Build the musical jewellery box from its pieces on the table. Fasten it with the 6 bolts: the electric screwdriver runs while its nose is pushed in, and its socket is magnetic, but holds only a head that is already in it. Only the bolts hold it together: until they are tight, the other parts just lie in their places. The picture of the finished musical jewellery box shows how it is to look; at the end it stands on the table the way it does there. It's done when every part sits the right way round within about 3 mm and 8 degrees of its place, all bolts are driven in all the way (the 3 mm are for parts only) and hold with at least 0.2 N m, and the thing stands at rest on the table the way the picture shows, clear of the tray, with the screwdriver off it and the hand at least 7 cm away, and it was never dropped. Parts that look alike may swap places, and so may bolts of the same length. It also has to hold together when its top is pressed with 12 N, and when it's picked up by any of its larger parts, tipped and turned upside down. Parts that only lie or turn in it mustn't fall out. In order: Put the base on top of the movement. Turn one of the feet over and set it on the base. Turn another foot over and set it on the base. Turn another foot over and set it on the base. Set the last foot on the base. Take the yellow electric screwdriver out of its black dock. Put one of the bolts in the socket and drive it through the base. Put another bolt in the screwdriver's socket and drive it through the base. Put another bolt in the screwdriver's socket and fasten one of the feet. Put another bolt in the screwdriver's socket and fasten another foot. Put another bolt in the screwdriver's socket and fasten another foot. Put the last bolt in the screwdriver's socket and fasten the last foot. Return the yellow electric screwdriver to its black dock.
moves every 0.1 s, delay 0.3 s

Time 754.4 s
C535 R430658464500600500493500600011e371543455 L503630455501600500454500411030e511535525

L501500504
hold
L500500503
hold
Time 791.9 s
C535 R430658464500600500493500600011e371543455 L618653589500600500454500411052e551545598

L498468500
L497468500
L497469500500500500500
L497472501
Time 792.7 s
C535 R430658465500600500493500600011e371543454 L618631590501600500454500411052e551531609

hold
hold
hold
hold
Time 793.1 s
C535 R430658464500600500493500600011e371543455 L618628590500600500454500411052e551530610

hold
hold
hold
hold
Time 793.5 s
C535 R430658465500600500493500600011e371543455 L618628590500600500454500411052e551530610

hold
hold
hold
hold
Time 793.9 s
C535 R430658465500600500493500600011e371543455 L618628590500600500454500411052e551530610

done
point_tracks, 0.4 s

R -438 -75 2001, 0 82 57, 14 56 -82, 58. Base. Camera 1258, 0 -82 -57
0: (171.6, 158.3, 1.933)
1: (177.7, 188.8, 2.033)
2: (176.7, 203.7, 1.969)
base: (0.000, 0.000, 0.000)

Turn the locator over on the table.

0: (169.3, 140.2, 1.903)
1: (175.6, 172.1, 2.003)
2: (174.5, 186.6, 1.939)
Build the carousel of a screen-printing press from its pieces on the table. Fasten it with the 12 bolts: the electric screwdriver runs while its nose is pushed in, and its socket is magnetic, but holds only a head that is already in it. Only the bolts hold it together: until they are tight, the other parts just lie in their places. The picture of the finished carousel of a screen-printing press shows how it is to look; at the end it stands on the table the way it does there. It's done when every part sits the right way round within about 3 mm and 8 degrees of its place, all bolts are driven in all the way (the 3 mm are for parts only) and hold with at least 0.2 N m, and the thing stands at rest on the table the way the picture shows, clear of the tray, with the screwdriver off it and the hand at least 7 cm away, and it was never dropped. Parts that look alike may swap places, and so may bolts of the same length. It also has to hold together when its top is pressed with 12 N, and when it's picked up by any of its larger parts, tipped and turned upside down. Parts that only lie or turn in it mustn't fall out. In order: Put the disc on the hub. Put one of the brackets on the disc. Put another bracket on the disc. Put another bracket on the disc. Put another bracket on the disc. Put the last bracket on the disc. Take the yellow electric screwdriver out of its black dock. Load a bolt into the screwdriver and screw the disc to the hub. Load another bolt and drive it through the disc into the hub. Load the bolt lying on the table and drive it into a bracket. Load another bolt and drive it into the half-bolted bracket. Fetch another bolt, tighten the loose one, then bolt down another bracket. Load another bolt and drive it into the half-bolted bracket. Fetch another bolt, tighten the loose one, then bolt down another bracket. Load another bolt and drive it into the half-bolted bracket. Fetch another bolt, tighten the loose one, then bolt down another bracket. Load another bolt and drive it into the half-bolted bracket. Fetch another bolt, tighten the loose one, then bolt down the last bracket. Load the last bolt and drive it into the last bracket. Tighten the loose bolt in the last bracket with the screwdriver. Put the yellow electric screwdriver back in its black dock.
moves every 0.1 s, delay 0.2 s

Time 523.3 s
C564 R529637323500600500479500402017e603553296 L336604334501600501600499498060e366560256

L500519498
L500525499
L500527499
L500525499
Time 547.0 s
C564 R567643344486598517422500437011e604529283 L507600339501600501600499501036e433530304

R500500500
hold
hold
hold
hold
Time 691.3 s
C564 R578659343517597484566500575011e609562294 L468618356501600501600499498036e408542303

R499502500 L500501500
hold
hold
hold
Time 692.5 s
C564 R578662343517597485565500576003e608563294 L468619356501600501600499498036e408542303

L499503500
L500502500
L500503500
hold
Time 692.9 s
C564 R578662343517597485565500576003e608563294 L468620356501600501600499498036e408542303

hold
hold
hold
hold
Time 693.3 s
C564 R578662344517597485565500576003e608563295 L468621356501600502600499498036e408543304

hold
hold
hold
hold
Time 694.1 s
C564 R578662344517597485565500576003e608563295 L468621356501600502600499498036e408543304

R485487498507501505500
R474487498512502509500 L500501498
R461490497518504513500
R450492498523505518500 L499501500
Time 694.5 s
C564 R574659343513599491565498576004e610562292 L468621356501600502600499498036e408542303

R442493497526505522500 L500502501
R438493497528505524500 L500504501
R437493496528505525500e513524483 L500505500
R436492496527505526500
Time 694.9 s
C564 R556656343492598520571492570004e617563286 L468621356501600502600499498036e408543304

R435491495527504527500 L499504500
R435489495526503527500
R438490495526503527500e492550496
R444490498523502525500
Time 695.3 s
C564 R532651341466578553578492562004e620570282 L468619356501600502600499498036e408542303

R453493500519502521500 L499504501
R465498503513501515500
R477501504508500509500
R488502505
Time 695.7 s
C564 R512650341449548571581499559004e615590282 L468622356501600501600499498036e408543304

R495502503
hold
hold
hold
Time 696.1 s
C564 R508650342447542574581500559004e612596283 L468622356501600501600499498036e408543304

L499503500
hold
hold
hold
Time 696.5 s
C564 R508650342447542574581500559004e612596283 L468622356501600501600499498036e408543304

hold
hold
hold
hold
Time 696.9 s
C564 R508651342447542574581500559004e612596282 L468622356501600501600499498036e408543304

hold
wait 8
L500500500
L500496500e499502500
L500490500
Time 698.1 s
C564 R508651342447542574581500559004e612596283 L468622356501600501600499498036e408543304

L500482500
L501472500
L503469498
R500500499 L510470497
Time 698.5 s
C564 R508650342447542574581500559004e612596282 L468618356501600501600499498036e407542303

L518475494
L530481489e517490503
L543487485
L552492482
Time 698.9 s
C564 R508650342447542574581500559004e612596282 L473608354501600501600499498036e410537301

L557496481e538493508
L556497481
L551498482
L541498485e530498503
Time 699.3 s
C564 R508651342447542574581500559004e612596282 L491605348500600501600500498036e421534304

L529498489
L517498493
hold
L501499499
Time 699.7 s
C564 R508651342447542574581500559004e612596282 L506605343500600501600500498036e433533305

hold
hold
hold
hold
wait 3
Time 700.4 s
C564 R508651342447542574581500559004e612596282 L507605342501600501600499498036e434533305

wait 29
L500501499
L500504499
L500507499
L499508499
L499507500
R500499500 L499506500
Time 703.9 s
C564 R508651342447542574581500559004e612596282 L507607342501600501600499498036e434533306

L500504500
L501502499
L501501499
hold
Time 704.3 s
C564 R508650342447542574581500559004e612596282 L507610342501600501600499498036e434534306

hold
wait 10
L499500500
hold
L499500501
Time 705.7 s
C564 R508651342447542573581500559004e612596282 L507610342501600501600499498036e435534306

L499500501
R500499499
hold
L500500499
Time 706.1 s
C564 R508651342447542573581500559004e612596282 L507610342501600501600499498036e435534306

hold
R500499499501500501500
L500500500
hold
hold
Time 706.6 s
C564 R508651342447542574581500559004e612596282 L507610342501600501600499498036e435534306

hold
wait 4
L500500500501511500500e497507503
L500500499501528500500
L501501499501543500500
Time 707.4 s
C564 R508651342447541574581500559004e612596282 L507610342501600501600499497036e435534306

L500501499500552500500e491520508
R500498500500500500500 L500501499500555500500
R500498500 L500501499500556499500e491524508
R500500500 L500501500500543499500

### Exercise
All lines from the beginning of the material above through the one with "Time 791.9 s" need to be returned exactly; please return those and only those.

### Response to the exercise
Build the musical jewellery box from its pieces on the table. Fasten it with the 6 bolts: the electric screwdriver runs while its nose is pushed in, and its socket is magnetic, but holds only a head that is already in it. Only the bolts hold it together: until they are tight, the other parts just lie in their places. The picture of the finished musical jewellery box shows how it is to look; at the end it stands on the table the way it does there. It's done when every part sits the right way round within about 3 mm and 8 degrees of its place, all bolts are driven in all the way (the 3 mm are for parts only) and hold with at least 0.2 N m, and the thing stands at rest on the table the way the picture shows, clear of the tray, with the screwdriver off it and the hand at least 7 cm away, and it was never dropped. Parts that look alike may swap places, and so may bolts of the same length. It also has to hold together when its top is pressed with 12 N, and when it's picked up by any of its larger parts, tipped and turned upside down. Parts that only lie or turn in it mustn't fall out. In order: Put the base on top of the movement. Turn one of the feet over and set it on the base. Turn another foot over and set it on the base. Turn another foot over and set it on the base. Set the last foot on the base. Take the yellow electric screwdriver out of its black dock. Put one of the bolts in the socket and drive it through the base. Put another bolt in the screwdriver's socket and drive it through the base. Put another bolt in the screwdriver's socket and fasten one of the feet. Put another bolt in the screwdriver's socket and fasten another foot. Put another bolt in the screwdriver's socket and fasten another foot. Put the last bolt in the screwdriver's socket and fasten the last foot. Return the yellow electric screwdriver to its black dock.
moves every 0.1 s, delay 0.3 s

Time 754.4 s
C535 R430658464500600500493500600011e371543455 L503630455501600500454500411030e511535525

L501500504
hold
L500500503
hold
Time 791.9 s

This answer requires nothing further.